L'apport de l'intelligence artificielle
« Nous avons examiné ces échantillons sous un microscope particulier, en appliquant une technique innovante appelée imagerie à super-résolution, combinée à une analyse informatique avancée », explique Ofir Sade. « Cela nous a permis de cartographier les agrégats et la distribution des molécules d'alpha-synucléine. Comme prévu, nous avons trouvé plus d'agrégats de protéines chez les personnes atteintes de la maladie de Parkinson que chez les personnes non atteintes de la maladie. Nous avons également identifié des lésions des cellules nerveuses de la peau, dans des zones où la protéine pathologique est fortement concentrée ».

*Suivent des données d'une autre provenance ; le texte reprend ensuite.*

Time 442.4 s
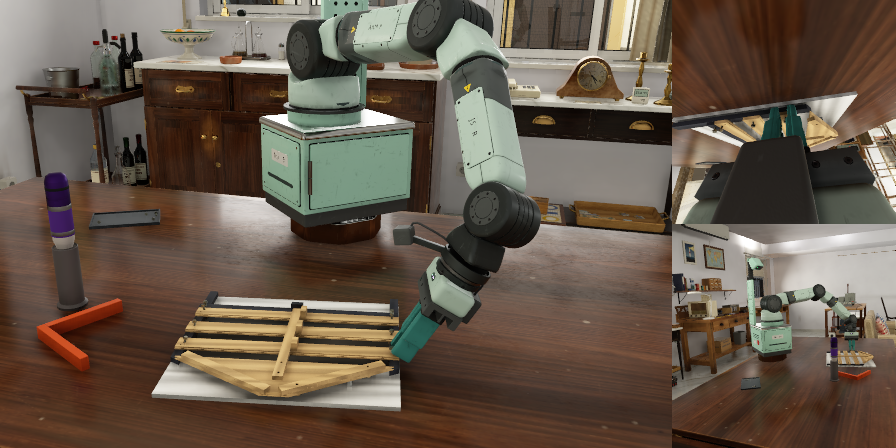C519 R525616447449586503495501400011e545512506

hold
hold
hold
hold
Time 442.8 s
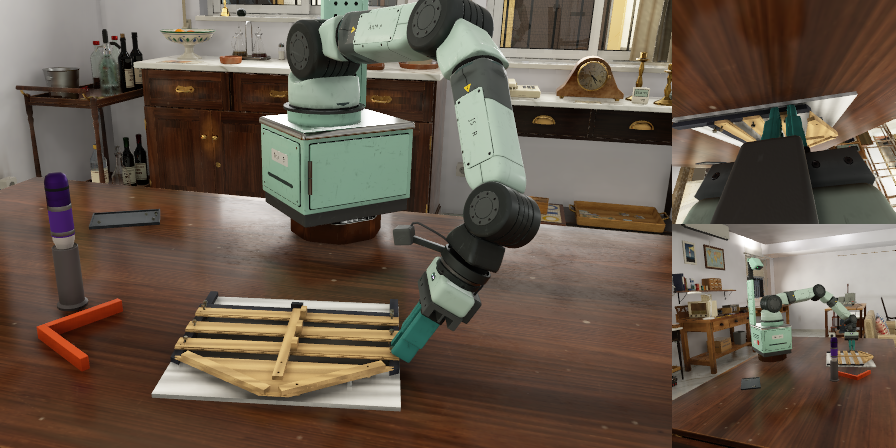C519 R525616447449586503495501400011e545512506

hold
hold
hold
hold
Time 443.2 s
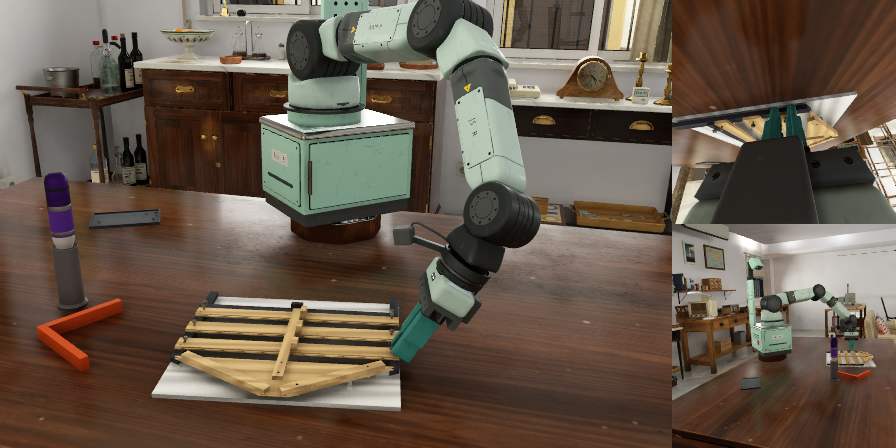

Forts de cette réalisation expérimentale préliminaire (« preuve de concept »), les chercheurs prévoient désormais d'étendre leurs travaux, soutenus par la Fondation Michael J. Fox pour la recherche sur la maladie de Parkinson. Dans la prochaine phase, ils augmenteront le nombre d'échantillons à 90, 45 provenant de sujets sains et 45 de personnes atteintes de la maladie, pour identifier les différences entre les deux groupes. « Nous souhaitons déterminer le point exact où une quantité normale de protéines se transforme en un agrégat pathologique », précise Ofir Sade. « De plus, nous collaborerons avec le Prof. Lior Wolf de l'École d'informatique de l'Université de Tel-Aviv, pour développer un algorithme d'apprentissage automatique qui identifiera les corrélations entre les résultats des tests moteurs et cognitifs et nos observations au microscope. Grâce à cet algorithme, nous serons en mesure de prévoir l'évolution future et la gravité de diverses pathologies ». « Dans cette étude, nous avons identifié des différences entre les tissus prélevés sur des personnes atteintes de la maladie de Parkinson et des personnes non atteintes, en utilisant la microscopie à super-résolution et l'analyse informatique », résume le Prof. Ashery. « Dans les études ultérieures, nous augmenterons le nombre d'échantillons et développerons un algorithme d'apprentissage automatique pour repérer les individus relativement jeunes présentant des risques de développer la maladie. Notre principale population cible est constituée des proches de patients atteints de la maladie de Parkinson porteurs de mutations qui augmentent le risque de contracter la maladie. Plus précisément, nous mettons l'accent sur deux mutations connues pour être répandues chez les Juifs ashkénazes. Un essai clinique est déjà en cours pour tester un médicament qui devrait entraver la formation des agrégats qui causent la maladie de Parkinson. Nous espérons que dans les années à venir, il sera possible de proposer des traitements préventifs en suivant les effets des médicaments au microscope. Il est important de noter que la méthode que nous avons développée peut également être adaptée au diagnostic précoce d'autres maladies neurodégénératives associées à des agrégats de protéines dans les neurones, notamment la maladie d'Alzheimer ».